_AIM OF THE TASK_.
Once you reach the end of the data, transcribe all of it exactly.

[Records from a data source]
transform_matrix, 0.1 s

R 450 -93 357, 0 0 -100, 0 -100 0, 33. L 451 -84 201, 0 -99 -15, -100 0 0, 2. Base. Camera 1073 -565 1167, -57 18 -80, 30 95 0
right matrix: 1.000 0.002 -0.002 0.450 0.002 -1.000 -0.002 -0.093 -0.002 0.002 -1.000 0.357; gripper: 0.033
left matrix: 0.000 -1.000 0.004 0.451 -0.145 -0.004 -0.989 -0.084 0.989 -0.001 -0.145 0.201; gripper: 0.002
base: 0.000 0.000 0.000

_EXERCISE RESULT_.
transform_matrix, 0.1 s

R 450 -93 357, 0 0 -100, 0 -100 0, 33. L 451 -84 201, 0 -99 -15, -100 0 0, 2. Base. Camera 1073 -565 1167, -57 18 -80, 30 95 0
right matrix: 1.000 0.002 -0.002 0.450 0.002 -1.000 -0.002 -0.093 -0.002 0.002 -1.000 0.357; gripper: 0.033
left matrix: 0.000 -1.000 0.004 0.451 -0.145 -0.004 -0.989 -0.084 0.989 -0.001 -0.145 0.201; gripper: 0.002
base: 0.000 0.000 0.000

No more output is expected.